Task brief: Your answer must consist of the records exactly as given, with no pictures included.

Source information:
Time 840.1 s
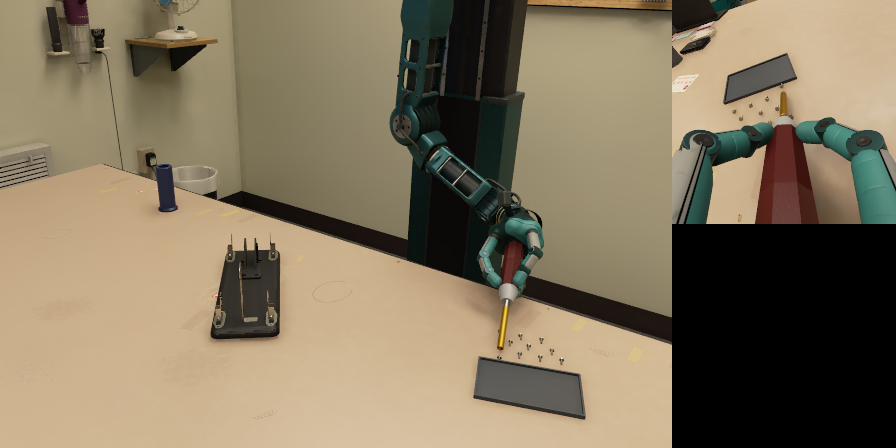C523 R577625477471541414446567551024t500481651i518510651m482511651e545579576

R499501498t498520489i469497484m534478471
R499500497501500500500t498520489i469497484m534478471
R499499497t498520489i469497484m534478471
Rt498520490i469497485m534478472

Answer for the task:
Time 840.1 s
C523 R577625477471541414446567551024t500481651i518510651m482511651e545579576

R499501498t498520489i469497484m534478471
R499500497501500500500t498520489i469497484m534478471
R499499497t498520489i469497484m534478471
Rt498520490i469497485m534478472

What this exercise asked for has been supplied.